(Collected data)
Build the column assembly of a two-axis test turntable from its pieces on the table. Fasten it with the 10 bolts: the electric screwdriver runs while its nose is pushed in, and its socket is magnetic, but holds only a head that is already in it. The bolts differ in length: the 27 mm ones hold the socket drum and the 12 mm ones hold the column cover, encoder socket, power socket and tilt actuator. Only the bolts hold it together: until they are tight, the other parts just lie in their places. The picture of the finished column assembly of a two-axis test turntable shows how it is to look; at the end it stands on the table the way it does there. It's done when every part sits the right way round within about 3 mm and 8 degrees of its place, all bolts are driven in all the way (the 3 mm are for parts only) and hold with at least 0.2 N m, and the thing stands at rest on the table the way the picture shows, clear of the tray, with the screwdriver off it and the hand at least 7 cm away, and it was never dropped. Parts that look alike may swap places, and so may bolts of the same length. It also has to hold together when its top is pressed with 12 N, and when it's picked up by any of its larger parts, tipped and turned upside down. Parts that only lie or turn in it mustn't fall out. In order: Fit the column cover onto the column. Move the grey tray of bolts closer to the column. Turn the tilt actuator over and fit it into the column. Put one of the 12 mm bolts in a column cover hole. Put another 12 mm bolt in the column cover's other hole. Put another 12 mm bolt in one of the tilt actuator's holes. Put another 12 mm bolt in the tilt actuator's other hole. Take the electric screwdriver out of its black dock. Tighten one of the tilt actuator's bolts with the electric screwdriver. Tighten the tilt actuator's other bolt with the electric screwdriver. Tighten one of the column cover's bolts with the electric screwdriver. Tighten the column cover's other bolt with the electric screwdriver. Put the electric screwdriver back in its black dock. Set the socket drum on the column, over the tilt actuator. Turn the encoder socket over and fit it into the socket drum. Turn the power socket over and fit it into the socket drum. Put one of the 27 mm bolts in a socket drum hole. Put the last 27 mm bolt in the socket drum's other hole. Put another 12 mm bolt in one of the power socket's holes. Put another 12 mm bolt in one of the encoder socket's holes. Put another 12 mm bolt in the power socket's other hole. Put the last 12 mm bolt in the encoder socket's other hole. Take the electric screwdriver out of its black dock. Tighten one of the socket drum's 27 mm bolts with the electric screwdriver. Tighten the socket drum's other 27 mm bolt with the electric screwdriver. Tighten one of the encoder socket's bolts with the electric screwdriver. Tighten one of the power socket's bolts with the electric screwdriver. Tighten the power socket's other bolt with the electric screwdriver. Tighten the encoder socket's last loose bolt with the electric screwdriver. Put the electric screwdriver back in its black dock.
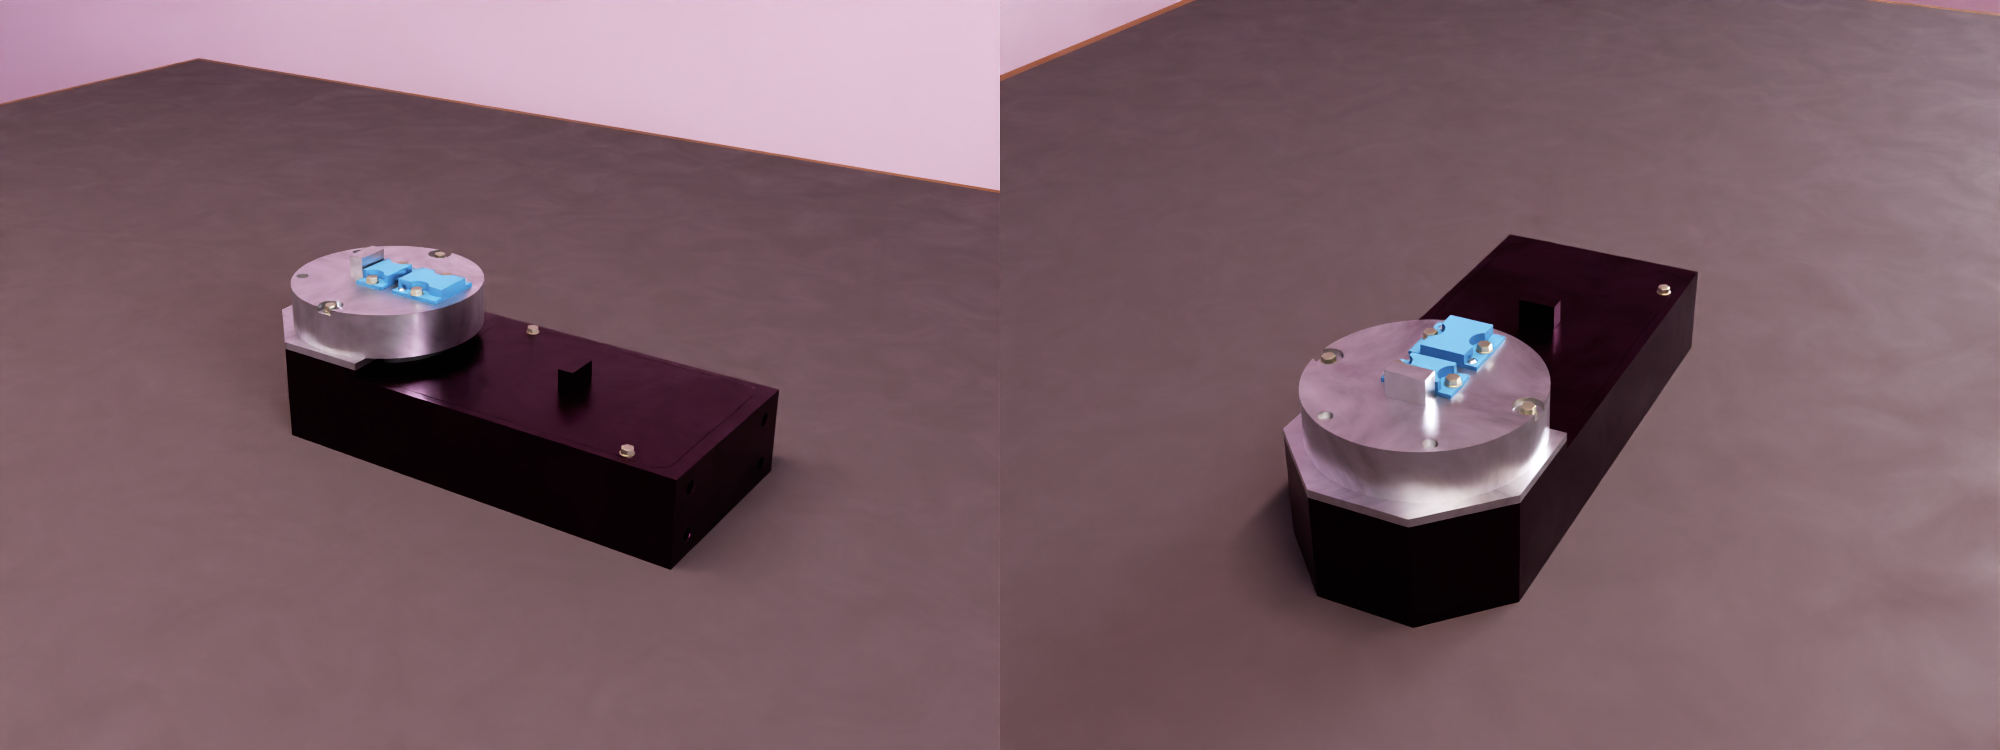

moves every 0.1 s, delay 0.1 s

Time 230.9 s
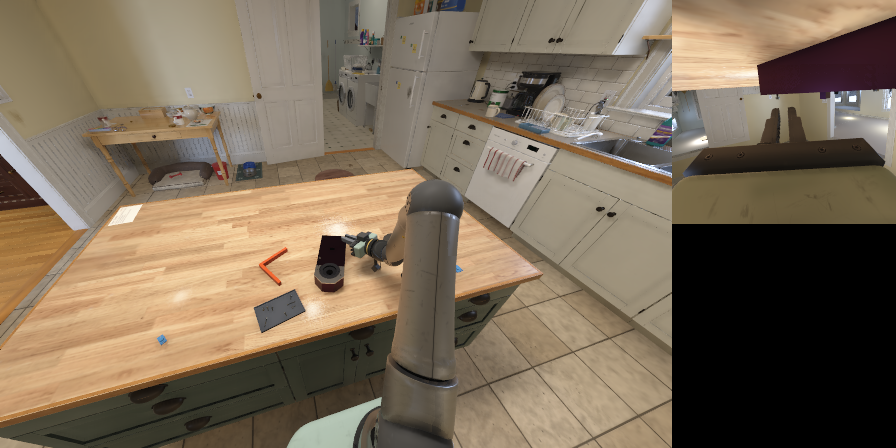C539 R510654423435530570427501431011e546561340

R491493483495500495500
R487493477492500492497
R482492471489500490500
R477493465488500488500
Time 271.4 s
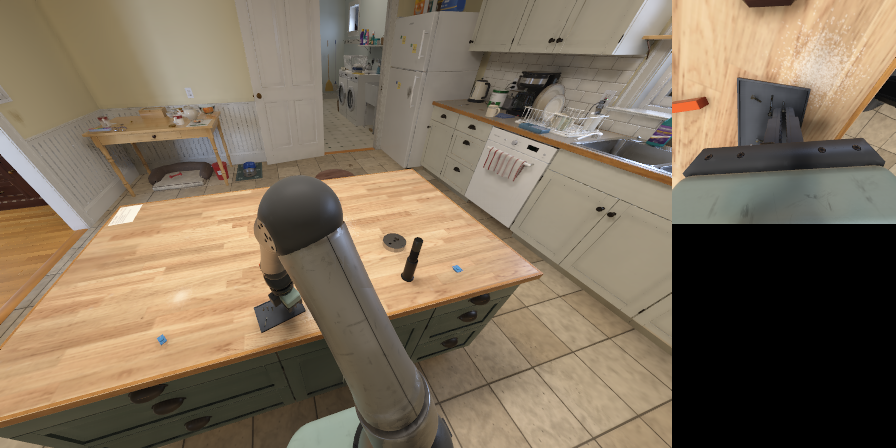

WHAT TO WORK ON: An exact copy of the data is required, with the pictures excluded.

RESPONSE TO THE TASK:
Build the column assembly of a two-axis test turntable from its pieces on the table. Fasten it with the 10 bolts: the electric screwdriver runs while its nose is pushed in, and its socket is magnetic, but holds only a head that is already in it. The bolts differ in length: the 27 mm ones hold the socket drum and the 12 mm ones hold the column cover, encoder socket, power socket and tilt actuator. Only the bolts hold it together: until they are tight, the other parts just lie in their places. The picture of the finished column assembly of a two-axis test turntable shows how it is to look; at the end it stands on the table the way it does there. It's done when every part sits the right way round within about 3 mm and 8 degrees of its place, all bolts are driven in all the way (the 3 mm are for parts only) and hold with at least 0.2 N m, and the thing stands at rest on the table the way the picture shows, clear of the tray, with the screwdriver off it and the hand at least 7 cm away, and it was never dropped. Parts that look alike may swap places, and so may bolts of the same length. It also has to hold together when its top is pressed with 12 N, and when it's picked up by any of its larger parts, tipped and turned upside down. Parts that only lie or turn in it mustn't fall out. In order: Fit the column cover onto the column. Move the grey tray of bolts closer to the column. Turn the tilt actuator over and fit it into the column. Put one of the 12 mm bolts in a column cover hole. Put another 12 mm bolt in the column cover's other hole. Put another 12 mm bolt in one of the tilt actuator's holes. Put another 12 mm bolt in the tilt actuator's other hole. Take the electric screwdriver out of its black dock. Tighten one of the tilt actuator's bolts with the electric screwdriver. Tighten the tilt actuator's other bolt with the electric screwdriver. Tighten one of the column cover's bolts with the electric screwdriver. Tighten the column cover's other bolt with the electric screwdriver. Put the electric screwdriver back in its black dock. Set the socket drum on the column, over the tilt actuator. Turn the encoder socket over and fit it into the socket drum. Turn the power socket over and fit it into the socket drum. Put one of the 27 mm bolts in a socket drum hole. Put the last 27 mm bolt in the socket drum's other hole. Put another 12 mm bolt in one of the power socket's holes. Put another 12 mm bolt in one of the encoder socket's holes. Put another 12 mm bolt in the power socket's other hole. Put the last 12 mm bolt in the encoder socket's other hole. Take the electric screwdriver out of its black dock. Tighten one of the socket drum's 27 mm bolts with the electric screwdriver. Tighten the socket drum's other 27 mm bolt with the electric screwdriver. Tighten one of the encoder socket's bolts with the electric screwdriver. Tighten one of the power socket's bolts with the electric screwdriver. Tighten the power socket's other bolt with the electric screwdriver. Tighten the encoder socket's last loose bolt with the electric screwdriver. Put the electric screwdriver back in its black dock.

moves every 0.1 s, delay 0.1 s

Time 230.9 s
C539 R510654423435530570427501431011e546561340

R491493483495500495500
R487493477492500492497
R482492471489500490500
R477493465488500488500
Time 271.4 s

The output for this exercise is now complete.